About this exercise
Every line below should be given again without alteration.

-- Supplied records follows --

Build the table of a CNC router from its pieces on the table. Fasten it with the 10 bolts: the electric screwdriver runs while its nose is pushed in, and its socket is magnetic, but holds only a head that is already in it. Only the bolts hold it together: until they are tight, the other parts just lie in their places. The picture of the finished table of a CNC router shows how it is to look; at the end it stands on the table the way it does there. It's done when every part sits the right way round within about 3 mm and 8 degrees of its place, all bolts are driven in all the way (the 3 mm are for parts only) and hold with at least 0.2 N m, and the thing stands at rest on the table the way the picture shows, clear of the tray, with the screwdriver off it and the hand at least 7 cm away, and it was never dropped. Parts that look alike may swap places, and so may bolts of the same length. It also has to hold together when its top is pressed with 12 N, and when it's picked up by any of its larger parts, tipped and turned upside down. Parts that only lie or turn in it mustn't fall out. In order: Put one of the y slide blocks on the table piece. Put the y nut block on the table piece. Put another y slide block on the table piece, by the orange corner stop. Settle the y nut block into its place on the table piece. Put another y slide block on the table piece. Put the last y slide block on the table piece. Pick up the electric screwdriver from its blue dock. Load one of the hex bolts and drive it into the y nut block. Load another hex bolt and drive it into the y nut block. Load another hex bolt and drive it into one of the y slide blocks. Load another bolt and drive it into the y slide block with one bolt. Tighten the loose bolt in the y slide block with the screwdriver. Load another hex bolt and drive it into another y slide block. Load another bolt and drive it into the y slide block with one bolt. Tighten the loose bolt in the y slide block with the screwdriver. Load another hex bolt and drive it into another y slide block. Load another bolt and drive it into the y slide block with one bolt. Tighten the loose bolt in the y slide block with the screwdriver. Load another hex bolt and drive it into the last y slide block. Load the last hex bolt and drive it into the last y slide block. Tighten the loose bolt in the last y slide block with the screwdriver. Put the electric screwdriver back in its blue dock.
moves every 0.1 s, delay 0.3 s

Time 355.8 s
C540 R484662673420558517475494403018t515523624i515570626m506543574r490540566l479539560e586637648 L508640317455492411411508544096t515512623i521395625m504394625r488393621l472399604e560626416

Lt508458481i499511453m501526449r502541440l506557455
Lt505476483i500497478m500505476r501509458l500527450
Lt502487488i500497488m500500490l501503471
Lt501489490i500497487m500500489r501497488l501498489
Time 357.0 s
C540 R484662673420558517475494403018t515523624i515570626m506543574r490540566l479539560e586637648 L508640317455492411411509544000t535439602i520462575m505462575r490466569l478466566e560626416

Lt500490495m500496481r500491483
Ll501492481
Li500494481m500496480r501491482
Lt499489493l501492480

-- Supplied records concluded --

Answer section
Build the table of a CNC router from its pieces on the table. Fasten it with the 10 bolts: the electric screwdriver runs while its nose is pushed in, and its socket is magnetic, but holds only a head that is already in it. Only the bolts hold it together: until they are tight, the other parts just lie in their places. The picture of the finished table of a CNC router shows how it is to look; at the end it stands on the table the way it does there. It's done when every part sits the right way round within about 3 mm and 8 degrees of its place, all bolts are driven in all the way (the 3 mm are for parts only) and hold with at least 0.2 N m, and the thing stands at rest on the table the way the picture shows, clear of the tray, with the screwdriver off it and the hand at least 7 cm away, and it was never dropped. Parts that look alike may swap places, and so may bolts of the same length. It also has to hold together when its top is pressed with 12 N, and when it's picked up by any of its larger parts, tipped and turned upside down. Parts that only lie or turn in it mustn't fall out. In order: Put one of the y slide blocks on the table piece. Put the y nut block on the table piece. Put another y slide block on the table piece, by the orange corner stop. Settle the y nut block into its place on the table piece. Put another y slide block on the table piece. Put the last y slide block on the table piece. Pick up the electric screwdriver from its blue dock. Load one of the hex bolts and drive it into the y nut block. Load another hex bolt and drive it into the y nut block. Load another hex bolt and drive it into one of the y slide blocks. Load another bolt and drive it into the y slide block with one bolt. Tighten the loose bolt in the y slide block with the screwdriver. Load another hex bolt and drive it into another y slide block. Load another bolt and drive it into the y slide block with one bolt. Tighten the loose bolt in the y slide block with the screwdriver. Load another hex bolt and drive it into another y slide block. Load another bolt and drive it into the y slide block with one bolt. Tighten the loose bolt in the y slide block with the screwdriver. Load another hex bolt and drive it into the last y slide block. Load the last hex bolt and drive it into the last y slide block. Tighten the loose bolt in the last y slide block with the screwdriver. Put the electric screwdriver back in its blue dock.
moves every 0.1 s, delay 0.3 s

Time 355.8 s
C540 R484662673420558517475494403018t515523624i515570626m506543574r490540566l479539560e586637648 L508640317455492411411508544096t515512623i521395625m504394625r488393621l472399604e560626416

Lt508458481i499511453m501526449r502541440l506557455
Lt505476483i500497478m500505476r501509458l500527450
Lt502487488i500497488m500500490l501503471
Lt501489490i500497487m500500489r501497488l501498489
Time 357.0 s
C540 R484662673420558517475494403018t515523624i515570626m506543574r490540566l479539560e586637648 L508640317455492411411509544000t535439602i520462575m505462575r490466569l478466566e560626416

Lt500490495m500496481r500491483
Ll501492481
Li500494481m500496480r501491482
Lt499489493l501492480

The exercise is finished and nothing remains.